- Revenues increase faster than inventory.
- Finished goods represent a small amount of revenues.
- Customers pay cash, accounts receivable stay small.
- No, Tesla doesn’t have an inventory problem, quite the contrary.
Rumors about Tesla's (NASDAQ:TSLA) inventory problems come and go every quarter, but the odds are Tesla provides a detailed view of its inventory quarter over quarter, which I'm going to analyze to make my point against such rumors.
There are three facts, which demonstrate Tesla doesn't have an inventory problem. Actually, Tesla has a good inventory management with more raw materials than finished goods, as well as very low inventory write-offs. It is also easier for the company to manage its inventory thanks to the fact that their cars are production constrained and attractive to the customers. Now, let's point out the inventory facts.
Fact #1: Revenues increase faster than inventory
Tesla's revenues have substantially increased, from $400 million in 2012 to $2 billion in 2013. And the story is going to repeat in the following years.

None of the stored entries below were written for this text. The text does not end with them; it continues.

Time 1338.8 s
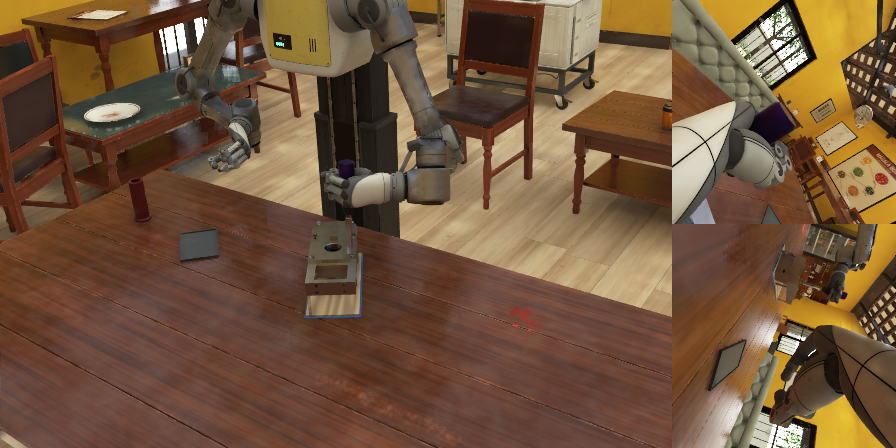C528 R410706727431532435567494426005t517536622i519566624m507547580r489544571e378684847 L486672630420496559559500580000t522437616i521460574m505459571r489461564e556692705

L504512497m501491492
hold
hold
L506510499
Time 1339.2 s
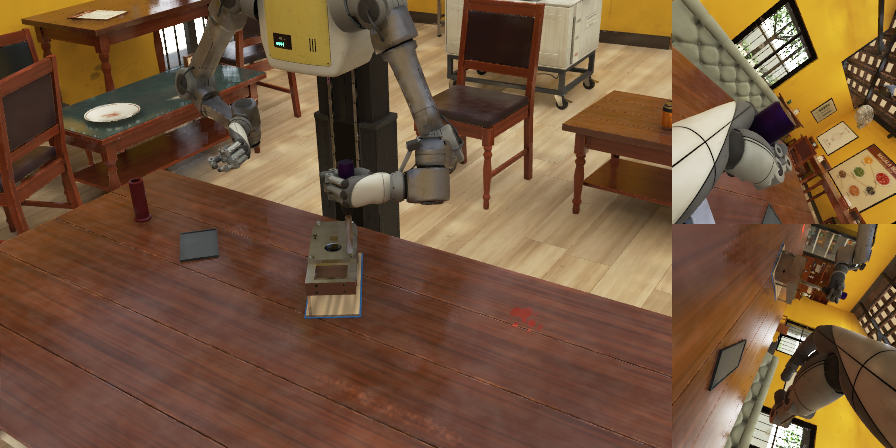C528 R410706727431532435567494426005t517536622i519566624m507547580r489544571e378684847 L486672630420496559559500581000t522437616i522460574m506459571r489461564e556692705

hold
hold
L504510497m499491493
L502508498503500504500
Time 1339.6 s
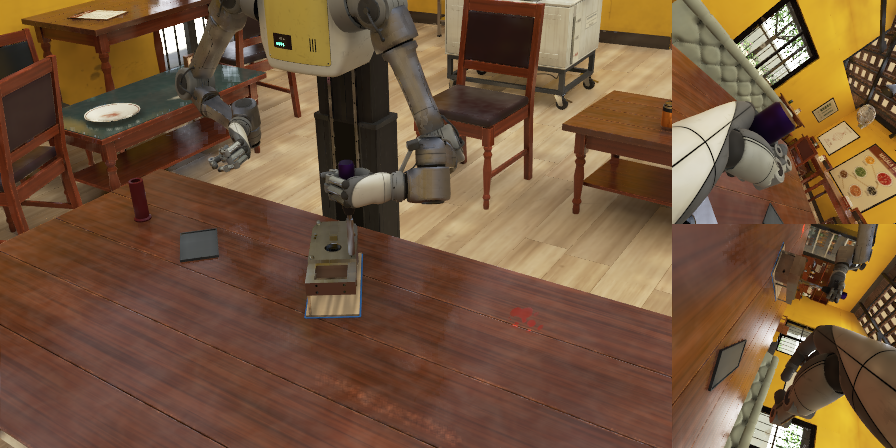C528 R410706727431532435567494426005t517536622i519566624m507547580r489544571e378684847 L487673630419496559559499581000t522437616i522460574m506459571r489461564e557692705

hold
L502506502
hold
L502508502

In fact, analysts expect revenues of $3.7 billion and $5.3 billion for the years 2014 and 2015.
In my opinion, revenues will increase in the following years as analysts predict, because the market for electric cars is at a growing stage, far from traditional car markets, which are already mature in the US and Europe. On the contrary, demand for electric cars is expected to stay strong in western countries. Afterwards, don't forget to point out China's potential market. I wouldn't underestimate China's electric cars demand for the future, as Elon Musk said:
"It could be as big as the U.S. market, maybe bigger. Even without building there locally, it's always going to be the second-biggest market after the U.S."
For the last five quarters (see table below), the growth rate of revenues stands for at 19%, while the inventory growth rate comes at 6%. For Q4 2013, revenues are up by 42% and inventory is down by 2%. This table demonstrates the fact that Tesla can sell its cars very quickly in the market. Customer's demand for Tesla's electric cars is huge, cars don't stick in the factory waiting for a customer, as it is the case with certain cars companies. This is why revenues grow faster than inventory.
If you are not yet convinced about the fact that the company doesn't have an inventory problem, let's go on with Fact #2, which goes a little bit deeper in the inventory details.
Fact #2: Low finished goods, high raw materials
If you look at the inventory details, you can notice that finished goods increase at a growth rate of 2.6% for the last five quarters, while raw materials increase by 3%. Specifically, Q4 2013 % change is very interesting. In fact, raw materials go up by 12.3% and finished goods go down by 32.3%, which proves the fact that Tesla sells its car very quickly. Moreover, the company expects higher demand in the future as evidenced by raw materials, which have increased the three last quarters from $99.7 million to $184.6 million.
As you can see in the graph, raw materials bottomed in Q2 2013. Since then, Tesla almost doubles it at $184.6 million, while finished goods stay approximately at the same level, from $77.8 million to $69.3 million.
Regarding the finished goods, you can see that they are very low in comparison with total revenues, which shows that Tesla is production constrained at the moment. Remember that the company has planned to build a gigafactory to expand its production capacity, so I wouldn't be surprised if that number goes up heavily in the future, but remains at the same level as a % of total revenues.
Fact #3: Accounts receivable as a % of total revenues stay low
When you have an attractive product such as Tesla's cars, you can sell it straight forward to the market, without asking for deferred payment, which comes directly in accounts receivable. In Tesla's case, accounts receivable represent less than 8% of total revenues for the last quarter, which is relatively small and points out the capacity of Tesla to receive payment from customers without delays.
Tesla doesn't have an inventory problem as shown by these three facts. Maybe Tesla is risky and overvalued at the moment given the risks raised by its gigafactory, increasing competition from other manufacturers in electric cars and high expectations of future growth. But, the company can continue its stock market success story based on the facts I pointed out.
While Tesla can continue to attract more customers by delivering attractive products and manage its inventory of raw materials and finished goods as well as today, I won't advise to try to short the stock. If you want to short, you have to look at the inventory management first and here, Tesla is doing a great job quarter over quarter. So Tesla is certainly not a short opportunity at the moment.
In Tesla's case, I will take a wait and see approach until something interesting happens, which could permanently affect the company in a negative or positive way.
Disclosure: I have no positions in any stocks mentioned, and no plans to initiate any positions within the next 72 hours. I wrote this article myself, and it expresses my own opinions. I am not receiving compensation for it (other than from Seeking Alpha). I have no business relationship with any company whose stock is mentioned in this article.
Additional disclosure: I may initiate a short or long position at any time.